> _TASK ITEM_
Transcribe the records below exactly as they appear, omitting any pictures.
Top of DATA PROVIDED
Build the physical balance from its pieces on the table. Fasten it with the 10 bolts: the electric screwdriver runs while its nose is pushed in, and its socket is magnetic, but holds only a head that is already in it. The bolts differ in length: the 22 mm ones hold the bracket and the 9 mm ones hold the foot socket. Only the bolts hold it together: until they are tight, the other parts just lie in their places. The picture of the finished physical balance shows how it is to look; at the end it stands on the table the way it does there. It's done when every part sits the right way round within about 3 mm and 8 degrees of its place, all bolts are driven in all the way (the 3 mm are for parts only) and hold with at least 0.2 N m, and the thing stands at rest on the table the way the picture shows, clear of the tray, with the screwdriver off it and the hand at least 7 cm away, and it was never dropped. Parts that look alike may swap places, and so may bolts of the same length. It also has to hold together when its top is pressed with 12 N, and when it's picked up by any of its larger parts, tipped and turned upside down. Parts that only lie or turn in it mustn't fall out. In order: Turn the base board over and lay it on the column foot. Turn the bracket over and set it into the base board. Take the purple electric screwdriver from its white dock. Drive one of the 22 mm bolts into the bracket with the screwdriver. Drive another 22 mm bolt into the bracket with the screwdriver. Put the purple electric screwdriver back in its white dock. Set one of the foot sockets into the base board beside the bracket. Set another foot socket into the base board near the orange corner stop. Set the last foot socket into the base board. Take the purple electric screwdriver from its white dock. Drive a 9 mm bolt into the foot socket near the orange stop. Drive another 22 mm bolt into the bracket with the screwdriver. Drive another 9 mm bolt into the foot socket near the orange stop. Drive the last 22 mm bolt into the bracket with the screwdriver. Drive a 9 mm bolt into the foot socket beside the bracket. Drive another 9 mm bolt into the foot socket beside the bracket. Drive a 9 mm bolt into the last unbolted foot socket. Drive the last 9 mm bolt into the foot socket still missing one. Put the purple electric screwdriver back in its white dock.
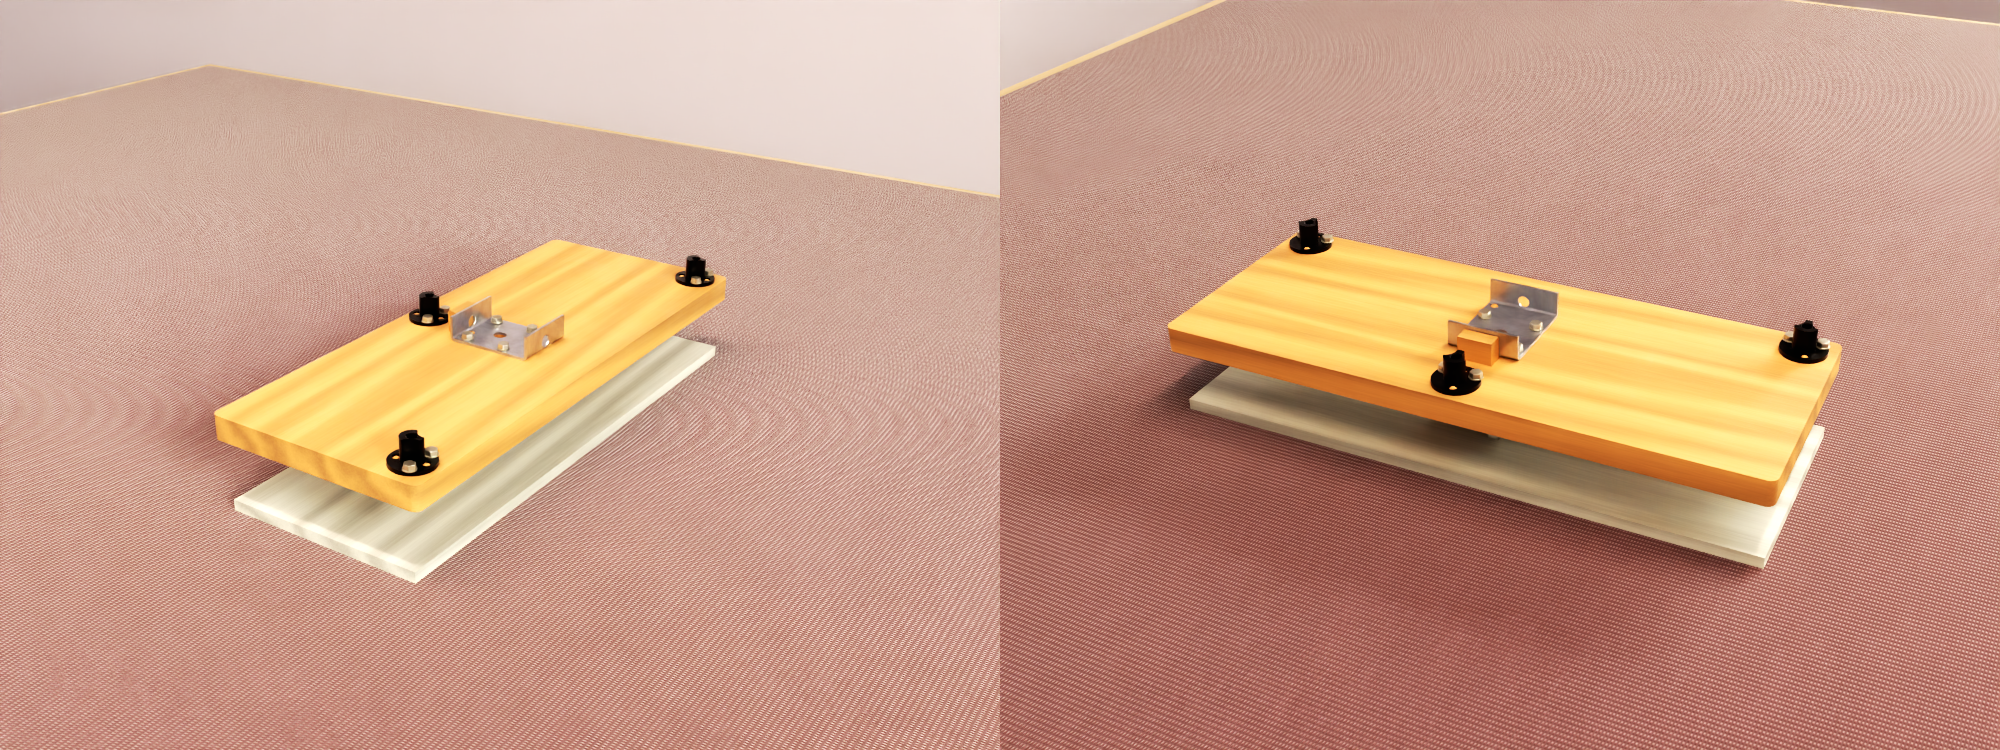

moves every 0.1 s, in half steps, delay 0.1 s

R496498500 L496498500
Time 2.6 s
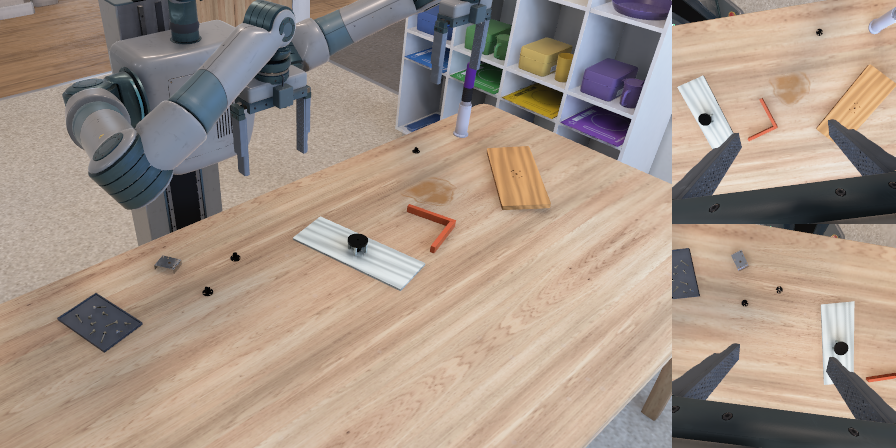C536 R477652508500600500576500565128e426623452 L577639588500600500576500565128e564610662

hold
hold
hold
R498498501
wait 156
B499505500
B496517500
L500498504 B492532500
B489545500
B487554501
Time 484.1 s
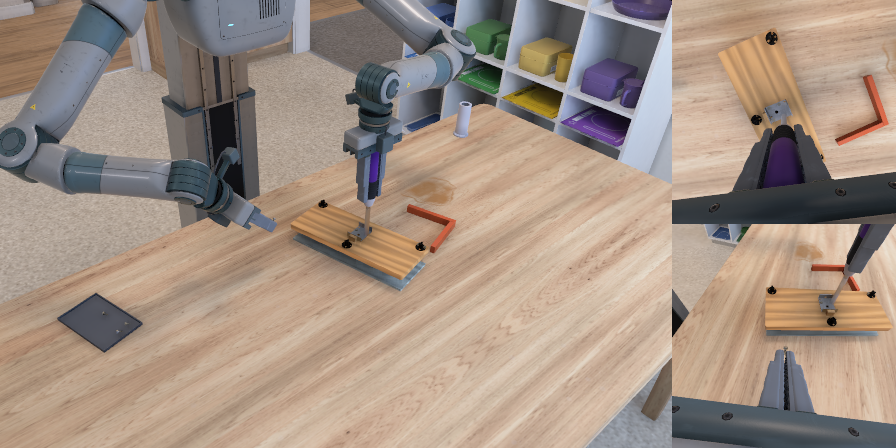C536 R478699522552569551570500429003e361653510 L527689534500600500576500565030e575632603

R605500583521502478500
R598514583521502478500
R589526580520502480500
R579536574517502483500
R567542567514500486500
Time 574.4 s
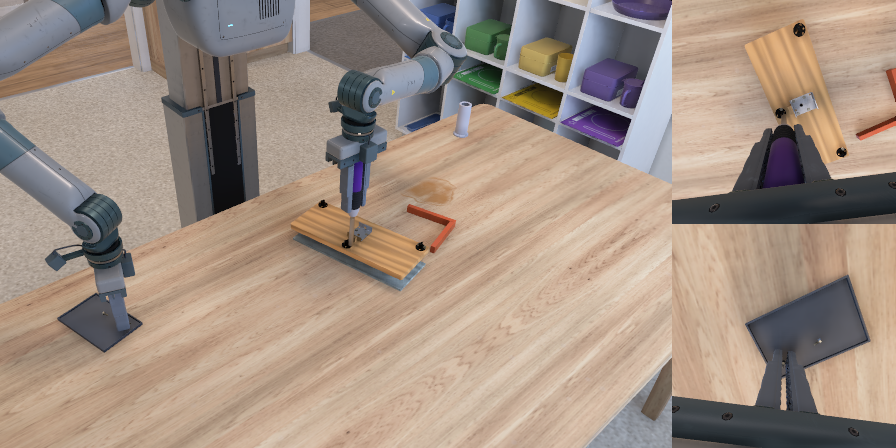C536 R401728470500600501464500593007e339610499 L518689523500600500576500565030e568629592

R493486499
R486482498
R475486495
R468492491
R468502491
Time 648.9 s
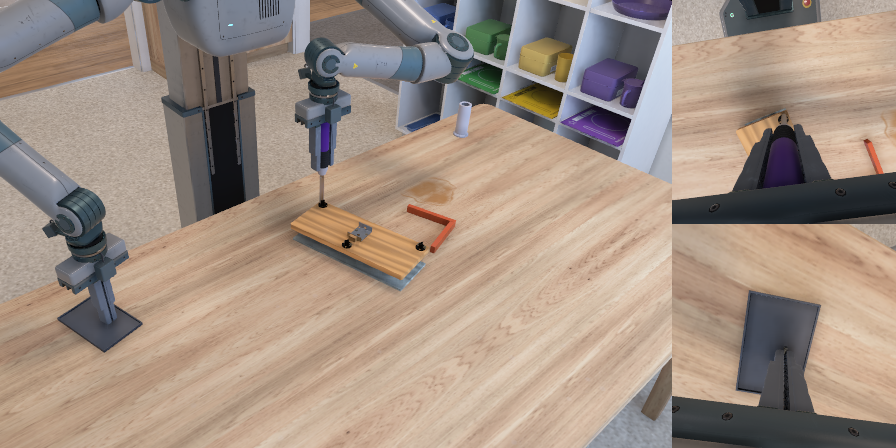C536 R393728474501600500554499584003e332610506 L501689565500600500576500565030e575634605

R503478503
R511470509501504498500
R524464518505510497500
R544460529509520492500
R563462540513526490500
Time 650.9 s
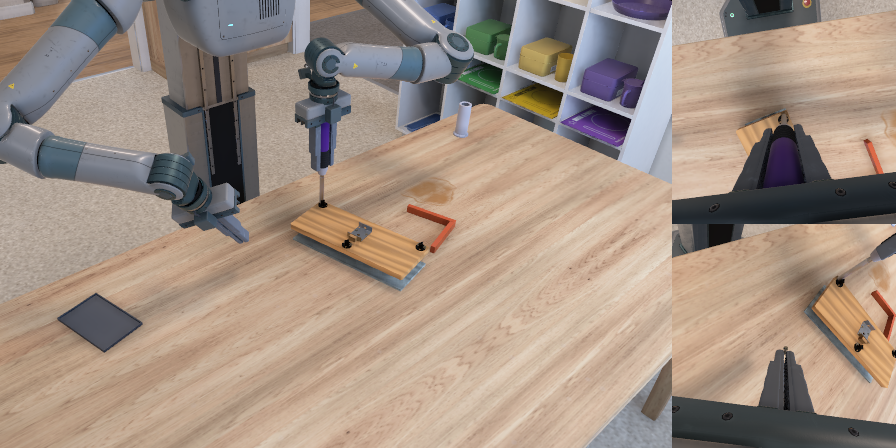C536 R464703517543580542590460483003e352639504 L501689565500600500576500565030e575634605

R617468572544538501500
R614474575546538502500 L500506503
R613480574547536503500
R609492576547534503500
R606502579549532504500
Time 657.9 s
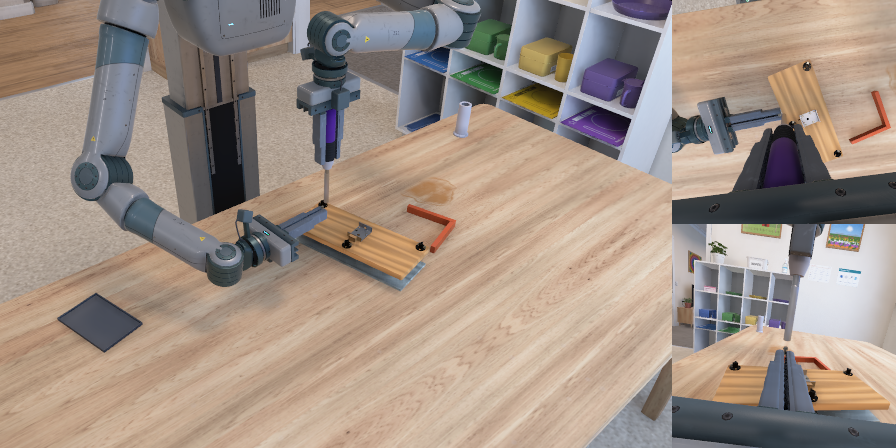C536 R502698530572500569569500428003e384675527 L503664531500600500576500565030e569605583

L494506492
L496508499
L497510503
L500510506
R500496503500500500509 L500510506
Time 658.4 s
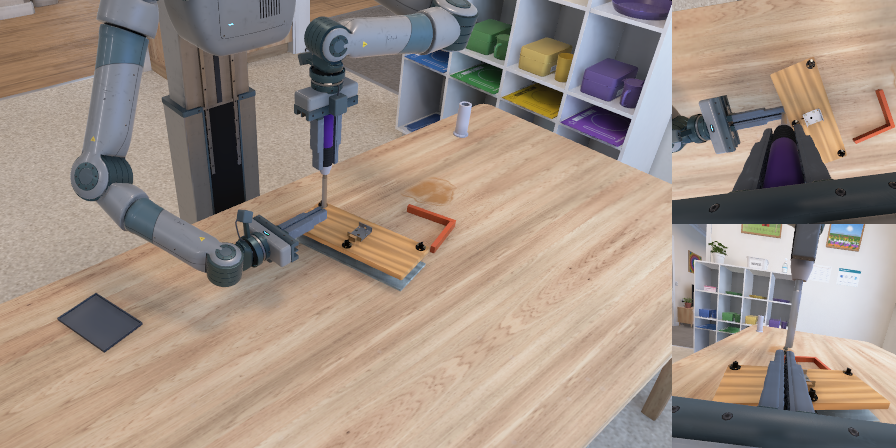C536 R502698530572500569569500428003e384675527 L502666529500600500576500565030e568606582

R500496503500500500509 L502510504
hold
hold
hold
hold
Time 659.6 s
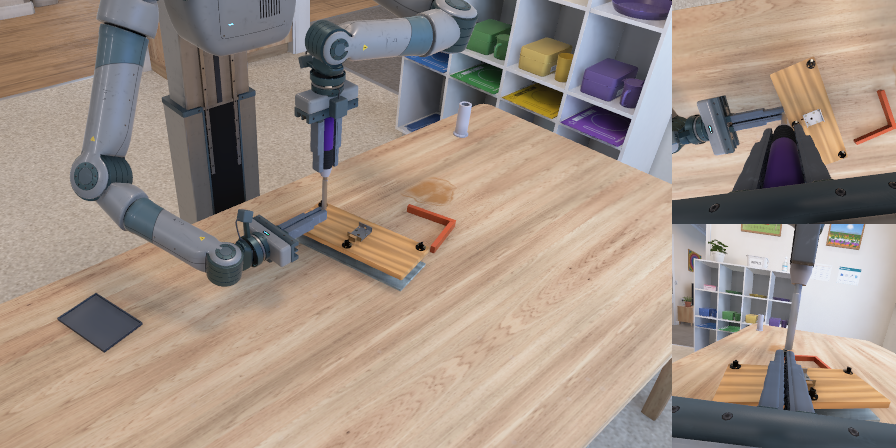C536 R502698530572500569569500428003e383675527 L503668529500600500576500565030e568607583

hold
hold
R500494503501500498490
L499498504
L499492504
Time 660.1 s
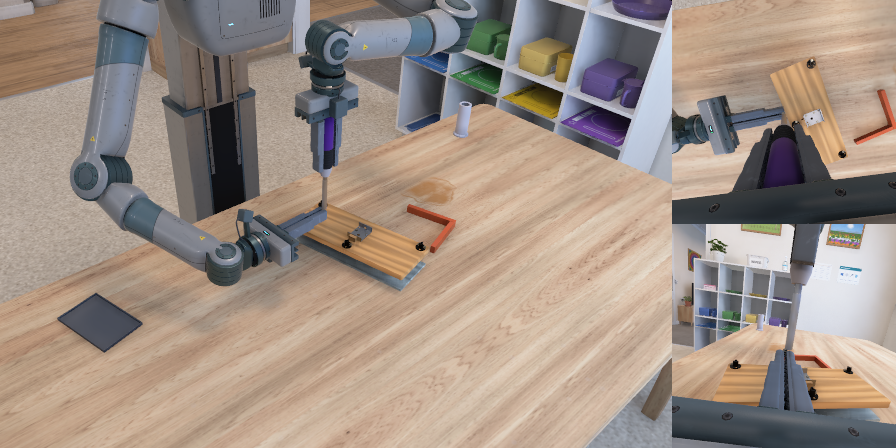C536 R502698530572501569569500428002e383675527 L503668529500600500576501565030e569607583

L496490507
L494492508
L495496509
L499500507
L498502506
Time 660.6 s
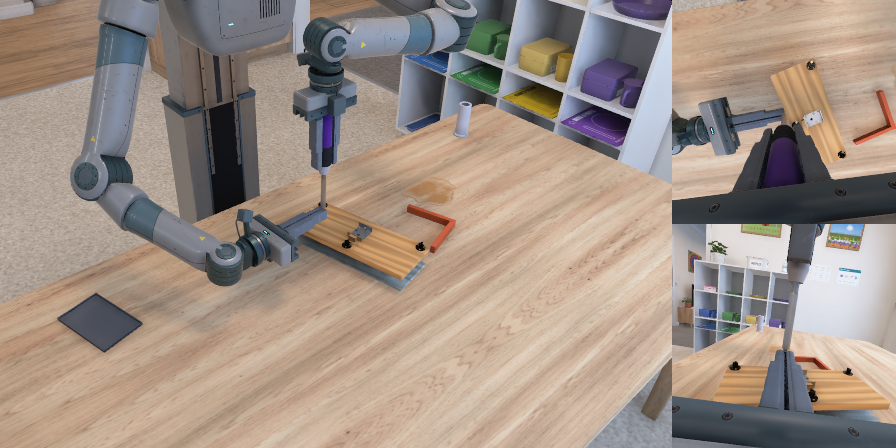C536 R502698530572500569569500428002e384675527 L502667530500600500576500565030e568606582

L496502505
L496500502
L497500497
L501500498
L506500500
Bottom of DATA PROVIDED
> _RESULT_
Build the physical balance from its pieces on the table. Fasten it with the 10 bolts: the electric screwdriver runs while its nose is pushed in, and its socket is magnetic, but holds only a head that is already in it. The bolts differ in length: the 22 mm ones hold the bracket and the 9 mm ones hold the foot socket. Only the bolts hold it together: until they are tight, the other parts just lie in their places. The picture of the finished physical balance shows how it is to look; at the end it stands on the table the way it does there. It's done when every part sits the right way round within about 3 mm and 8 degrees of its place, all bolts are driven in all the way (the 3 mm are for parts only) and hold with at least 0.2 N m, and the thing stands at rest on the table the way the picture shows, clear of the tray, with the screwdriver off it and the hand at least 7 cm away, and it was never dropped. Parts that look alike may swap places, and so may bolts of the same length. It also has to hold together when its top is pressed with 12 N, and when it's picked up by any of its larger parts, tipped and turned upside down. Parts that only lie or turn in it mustn't fall out. In order: Turn the base board over and lay it on the column foot. Turn the bracket over and set it into the base board. Take the purple electric screwdriver from its white dock. Drive one of the 22 mm bolts into the bracket with the screwdriver. Drive another 22 mm bolt into the bracket with the screwdriver. Put the purple electric screwdriver back in its white dock. Set one of the foot sockets into the base board beside the bracket. Set another foot socket into the base board near the orange corner stop. Set the last foot socket into the base board. Take the purple electric screwdriver from its white dock. Drive a 9 mm bolt into the foot socket near the orange stop. Drive another 22 mm bolt into the bracket with the screwdriver. Drive another 9 mm bolt into the foot socket near the orange stop. Drive the last 22 mm bolt into the bracket with the screwdriver. Drive a 9 mm bolt into the foot socket beside the bracket. Drive another 9 mm bolt into the foot socket beside the bracket. Drive a 9 mm bolt into the last unbolted foot socket. Drive the last 9 mm bolt into the foot socket still missing one. Put the purple electric screwdriver back in its white dock.

moves every 0.1 s, in half steps, delay 0.1 s

R496498500 L496498500
Time 2.6 s
C536 R477652508500600500576500565128e426623452 L577639588500600500576500565128e564610662

hold
hold
hold
R498498501
wait 156
B499505500
B496517500
L500498504 B492532500
B489545500
B487554501
Time 484.1 s
C536 R478699522552569551570500429003e361653510 L527689534500600500576500565030e575632603

R605500583521502478500
R598514583521502478500
R589526580520502480500
R579536574517502483500
R567542567514500486500
Time 574.4 s
C536 R401728470500600501464500593007e339610499 L518689523500600500576500565030e568629592

R493486499
R486482498
R475486495
R468492491
R468502491
Time 648.9 s
C536 R393728474501600500554499584003e332610506 L501689565500600500576500565030e575634605

R503478503
R511470509501504498500
R524464518505510497500
R544460529509520492500
R563462540513526490500
Time 650.9 s
C536 R464703517543580542590460483003e352639504 L501689565500600500576500565030e575634605

R617468572544538501500
R614474575546538502500 L500506503
R613480574547536503500
R609492576547534503500
R606502579549532504500
Time 657.9 s
C536 R502698530572500569569500428003e384675527 L503664531500600500576500565030e569605583

L494506492
L496508499
L497510503
L500510506
R500496503500500500509 L500510506
Time 658.4 s
C536 R502698530572500569569500428003e384675527 L502666529500600500576500565030e568606582

R500496503500500500509 L502510504
hold
hold
hold
hold
Time 659.6 s
C536 R502698530572500569569500428003e383675527 L503668529500600500576500565030e568607583

hold
hold
R500494503501500498490
L499498504
L499492504
Time 660.1 s
C536 R502698530572501569569500428002e383675527 L503668529500600500576501565030e569607583

L496490507
L494492508
L495496509
L499500507
L498502506
Time 660.6 s
C536 R502698530572500569569500428002e384675527 L502667530500600500576500565030e568606582

L496502505
L496500502
L497500497
L501500498
L506500500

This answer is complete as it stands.